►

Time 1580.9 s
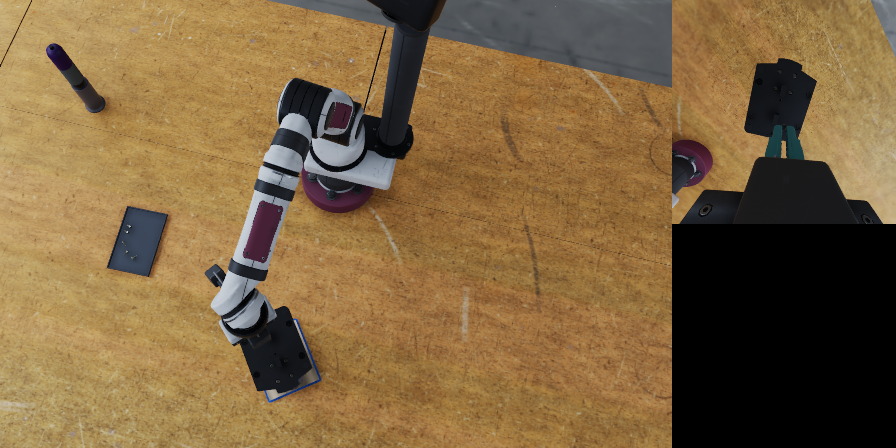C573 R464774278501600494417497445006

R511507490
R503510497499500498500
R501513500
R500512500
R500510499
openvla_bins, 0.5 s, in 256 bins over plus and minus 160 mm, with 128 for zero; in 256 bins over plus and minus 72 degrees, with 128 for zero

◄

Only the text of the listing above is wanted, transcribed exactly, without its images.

Time 1580.9 s
C573 R464774278501600494417497445006

R511507490
R503510497499500498500
R501513500
R500512500
R500510499
openvla_bins, 0.5 s, in 256 bins over plus and minus 160 mm, with 128 for zero; in 256 bins over plus and minus 72 degrees, with 128 for zero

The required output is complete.